Luke 1:34-35 - "And Simeon blessed them and said to Mary His mother, "Behold, this Child is appointed for the fall and rise of many in Israel, and for a sign to be opposed - and a sword will pierce even your own soul - to the end that thoughts from many hearts may be revealed."
In the nearly three years since my son Gabriel was diagnosed with anencephaly the story has become all too familiar. Like 1 in 1,000 parents Roxi Harp Shook was told that her daughter had anencephaly, and if she survived birth she would live for only minutes, possibly hours. Maybe, if she was very fortunate, she would live for a matter of days. Or she could terminate her daughter's life, no questions asked. She could extinguish this tiny, helpless child who was seemingly living only to die.

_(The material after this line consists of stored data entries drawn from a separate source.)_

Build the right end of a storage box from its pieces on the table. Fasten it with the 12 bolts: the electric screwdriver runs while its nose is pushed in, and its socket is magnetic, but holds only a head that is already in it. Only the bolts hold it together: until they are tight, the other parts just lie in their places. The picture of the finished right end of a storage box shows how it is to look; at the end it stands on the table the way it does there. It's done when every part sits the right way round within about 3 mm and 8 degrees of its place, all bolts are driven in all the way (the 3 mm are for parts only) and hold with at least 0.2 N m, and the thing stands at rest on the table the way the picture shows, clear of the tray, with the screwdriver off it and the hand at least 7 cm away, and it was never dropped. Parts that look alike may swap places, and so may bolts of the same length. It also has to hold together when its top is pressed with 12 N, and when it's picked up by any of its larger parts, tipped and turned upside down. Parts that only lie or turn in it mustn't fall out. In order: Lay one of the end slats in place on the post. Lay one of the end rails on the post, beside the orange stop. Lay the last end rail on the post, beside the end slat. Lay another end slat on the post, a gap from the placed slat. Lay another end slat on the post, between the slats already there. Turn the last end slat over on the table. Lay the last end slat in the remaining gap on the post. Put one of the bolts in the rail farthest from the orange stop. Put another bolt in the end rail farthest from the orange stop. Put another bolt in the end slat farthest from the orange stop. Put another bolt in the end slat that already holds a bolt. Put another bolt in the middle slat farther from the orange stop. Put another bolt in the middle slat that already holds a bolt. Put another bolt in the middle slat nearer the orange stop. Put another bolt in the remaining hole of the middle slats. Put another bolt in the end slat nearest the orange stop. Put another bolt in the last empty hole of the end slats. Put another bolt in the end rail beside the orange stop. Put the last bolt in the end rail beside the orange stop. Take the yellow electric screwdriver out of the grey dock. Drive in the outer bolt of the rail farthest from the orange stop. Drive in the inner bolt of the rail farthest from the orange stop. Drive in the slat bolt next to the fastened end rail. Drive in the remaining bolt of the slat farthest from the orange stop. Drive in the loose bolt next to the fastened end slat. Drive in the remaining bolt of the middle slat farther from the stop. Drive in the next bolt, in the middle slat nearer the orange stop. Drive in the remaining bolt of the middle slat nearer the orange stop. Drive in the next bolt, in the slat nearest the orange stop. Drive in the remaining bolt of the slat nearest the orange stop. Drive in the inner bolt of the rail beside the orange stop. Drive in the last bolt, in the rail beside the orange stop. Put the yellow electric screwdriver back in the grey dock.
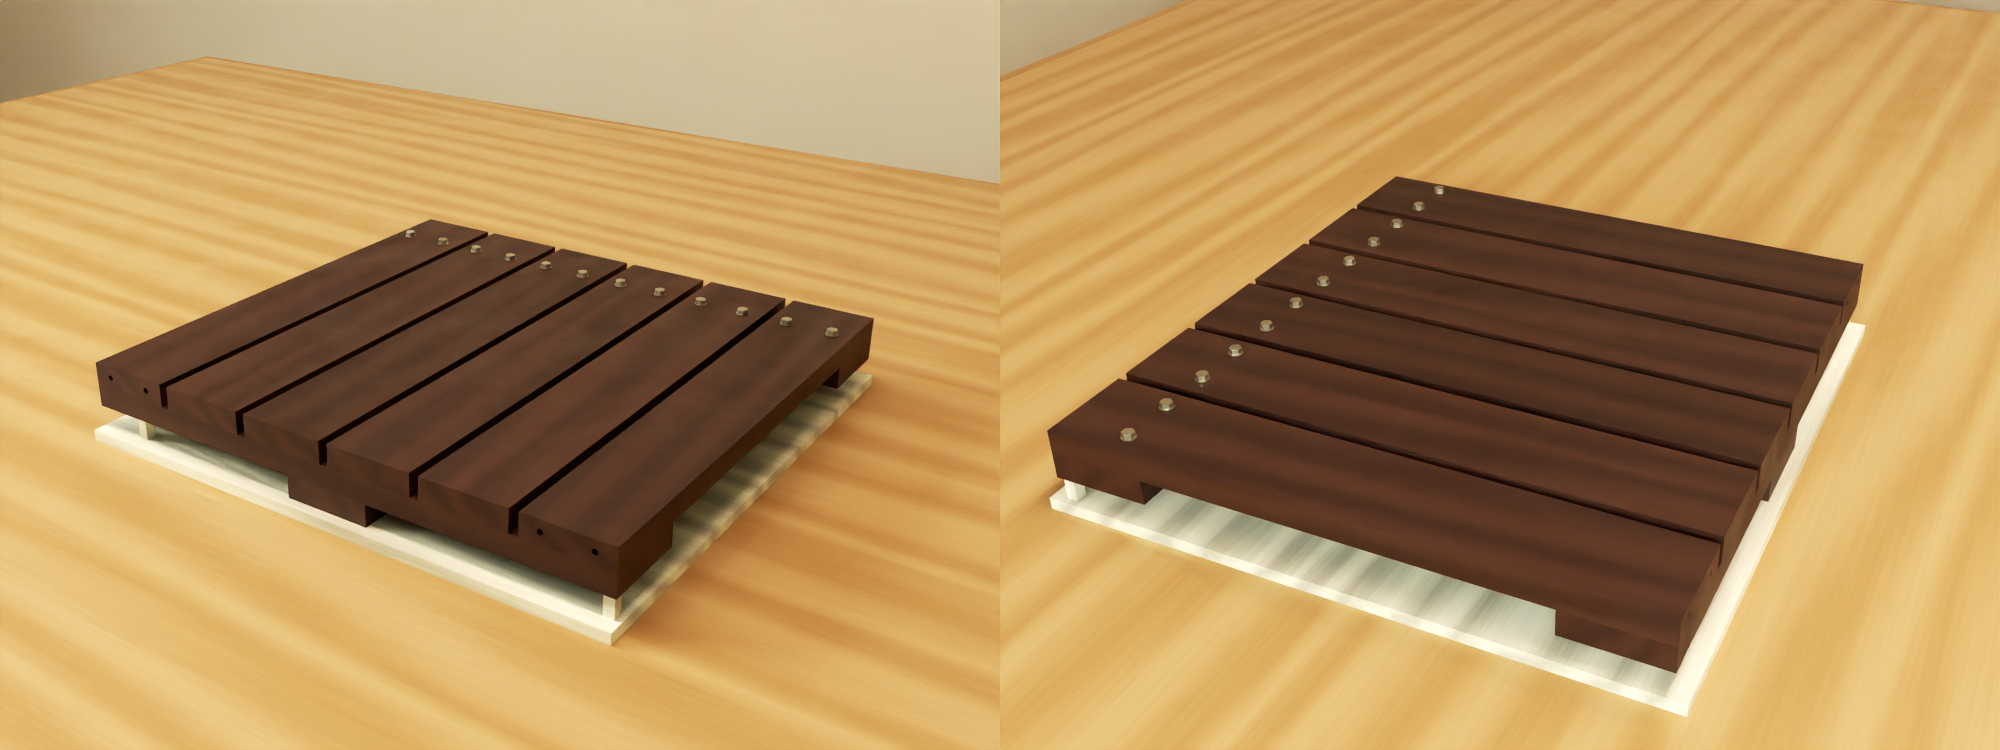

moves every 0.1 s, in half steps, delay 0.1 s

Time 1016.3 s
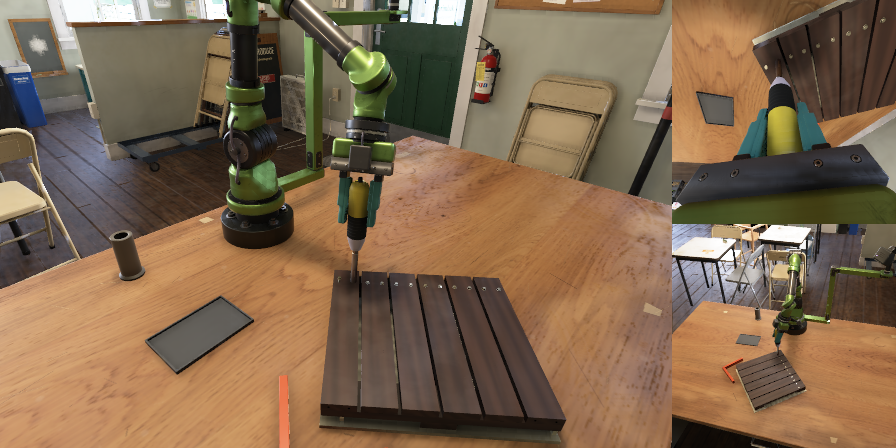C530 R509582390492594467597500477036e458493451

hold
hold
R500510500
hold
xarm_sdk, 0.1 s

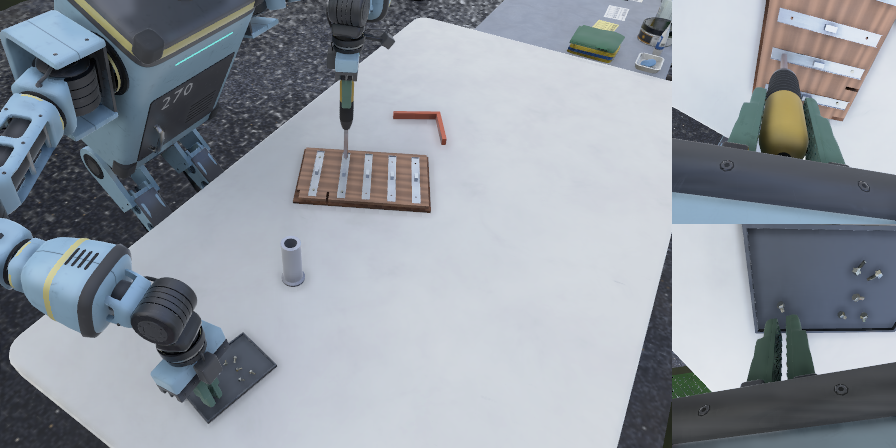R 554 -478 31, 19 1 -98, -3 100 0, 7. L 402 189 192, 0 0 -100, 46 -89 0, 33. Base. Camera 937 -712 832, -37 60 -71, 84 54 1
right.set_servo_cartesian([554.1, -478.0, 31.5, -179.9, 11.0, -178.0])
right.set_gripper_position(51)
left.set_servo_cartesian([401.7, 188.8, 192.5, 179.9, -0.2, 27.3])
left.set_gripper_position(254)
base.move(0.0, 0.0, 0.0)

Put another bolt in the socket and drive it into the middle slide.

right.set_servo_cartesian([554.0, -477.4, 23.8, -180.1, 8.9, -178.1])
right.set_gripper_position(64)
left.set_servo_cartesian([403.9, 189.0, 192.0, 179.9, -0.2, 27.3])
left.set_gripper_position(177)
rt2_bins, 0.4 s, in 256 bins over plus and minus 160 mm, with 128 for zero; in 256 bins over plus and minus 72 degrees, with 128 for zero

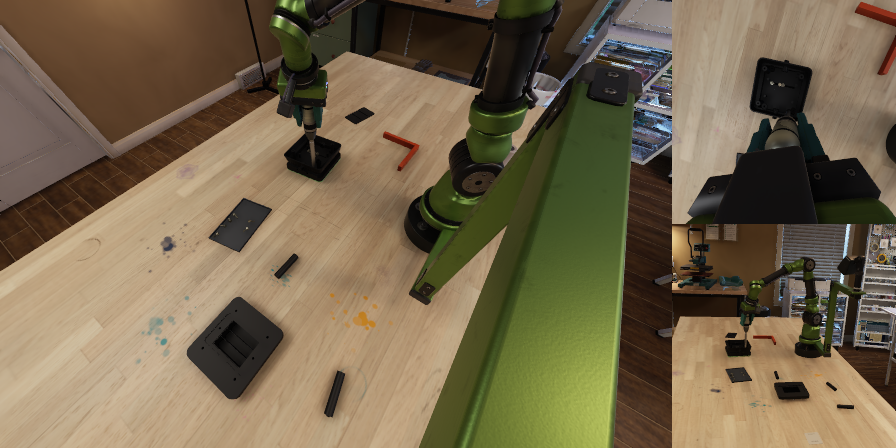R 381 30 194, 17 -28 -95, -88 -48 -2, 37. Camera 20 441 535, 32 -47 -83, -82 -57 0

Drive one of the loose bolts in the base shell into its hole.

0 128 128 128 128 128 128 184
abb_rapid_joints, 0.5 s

And like less than 10% of mothers do when confronted with this diagnosis, Roxi selflessly told the medical community to shove it. There wasn't a thing any doctor could tell her to make her give up on her child.
I first "met" Roxi in June 2011. My son Gabriel, born on June 10, 2011 with anencephaly, had unexpectedly survived long enough to be discharged from the hospital. We'd been released with no instruction on how to care for Gabriel's opening. A sister anencephaly mom, Nichole Simmons, recommended I contact Roxi-then-Harp. Her daughter Pearce was living miracle, then four months old after being born with anencephaly.

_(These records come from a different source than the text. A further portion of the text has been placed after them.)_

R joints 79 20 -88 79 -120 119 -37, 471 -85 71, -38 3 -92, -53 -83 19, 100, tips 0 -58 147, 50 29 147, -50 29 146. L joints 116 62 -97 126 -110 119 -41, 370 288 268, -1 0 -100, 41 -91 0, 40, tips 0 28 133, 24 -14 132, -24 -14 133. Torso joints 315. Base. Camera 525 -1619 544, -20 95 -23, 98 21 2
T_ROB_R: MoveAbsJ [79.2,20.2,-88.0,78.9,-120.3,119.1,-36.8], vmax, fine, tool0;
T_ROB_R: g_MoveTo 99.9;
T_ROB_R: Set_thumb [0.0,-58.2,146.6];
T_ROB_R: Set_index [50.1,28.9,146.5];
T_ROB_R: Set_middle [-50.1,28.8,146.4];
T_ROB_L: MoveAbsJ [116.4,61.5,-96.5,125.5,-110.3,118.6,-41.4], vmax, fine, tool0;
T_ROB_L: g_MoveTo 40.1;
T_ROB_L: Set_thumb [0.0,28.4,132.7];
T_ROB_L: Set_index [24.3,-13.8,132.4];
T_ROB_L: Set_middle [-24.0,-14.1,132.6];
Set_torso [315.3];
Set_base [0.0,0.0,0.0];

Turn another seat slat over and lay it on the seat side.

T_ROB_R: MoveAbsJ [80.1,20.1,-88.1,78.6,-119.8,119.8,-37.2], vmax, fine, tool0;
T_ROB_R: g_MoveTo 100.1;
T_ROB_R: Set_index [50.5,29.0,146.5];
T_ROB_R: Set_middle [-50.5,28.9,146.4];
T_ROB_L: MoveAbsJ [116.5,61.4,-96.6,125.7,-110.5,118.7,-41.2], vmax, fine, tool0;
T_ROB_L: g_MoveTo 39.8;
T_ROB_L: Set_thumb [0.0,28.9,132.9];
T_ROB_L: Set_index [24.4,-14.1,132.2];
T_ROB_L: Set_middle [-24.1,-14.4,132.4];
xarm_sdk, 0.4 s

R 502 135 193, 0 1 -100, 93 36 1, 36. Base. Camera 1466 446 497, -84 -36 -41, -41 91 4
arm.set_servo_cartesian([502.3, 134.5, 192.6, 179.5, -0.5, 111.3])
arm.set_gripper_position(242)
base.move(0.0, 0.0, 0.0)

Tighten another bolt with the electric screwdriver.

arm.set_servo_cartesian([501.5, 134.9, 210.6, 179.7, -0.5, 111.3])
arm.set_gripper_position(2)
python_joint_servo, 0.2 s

I can't remember much about our text message conversation. We were both so busy trying to figure out this unique situation of motherhood, trying to figure out how to care for a baby who was born to die.
Gabriel lived for ten precious days, the ten most exhausting days of my life. Without having been there, you can't imagine what it's like to know that your child's life is so very fragile, destined to be so very short, that he or she could leave you any minute, any day. My sweet little boy died at ten days old, having trampled on the odds given to us when he was diagnosed.
But on the other side of the country, Pearce Cheyenne Harp was living and thriving and causing doctors to throw their hands up without answers, the faithful to be renewed with inspiration, and the skeptical to shake their heads in wonder. Pearce celebrated a very special first birthday. . . And then a very special second birthday.
Anencephaly mommies like myself, and those who had their babies even longer, or even shorter, and those expecting their babies soon, looked to Roxi and Pearce with vicarious hope. None of us know how much time we might get. We choose to give our babies life because we don't believe for a minute that life is a choice, but a gift. It is not for us to take. Life is God's for us to place our trust in, and we do place our trust in Him. We trust Him knowing our mother's hearts will be pierced with a sword leaving a wound unlike any other - The wound of the loss of a child. We suffer the ache because we love more than we hurt and we know more than most what a blessing every breath and every moment are.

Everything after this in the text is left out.